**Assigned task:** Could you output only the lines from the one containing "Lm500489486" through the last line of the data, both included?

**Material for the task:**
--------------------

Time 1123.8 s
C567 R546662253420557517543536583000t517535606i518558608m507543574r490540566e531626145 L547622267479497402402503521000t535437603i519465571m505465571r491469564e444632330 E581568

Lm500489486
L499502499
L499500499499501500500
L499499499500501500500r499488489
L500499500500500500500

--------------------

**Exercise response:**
Lm500489486
L499502499
L499500499499501500500
L499499499500501500500r499488489
L500499500500500500500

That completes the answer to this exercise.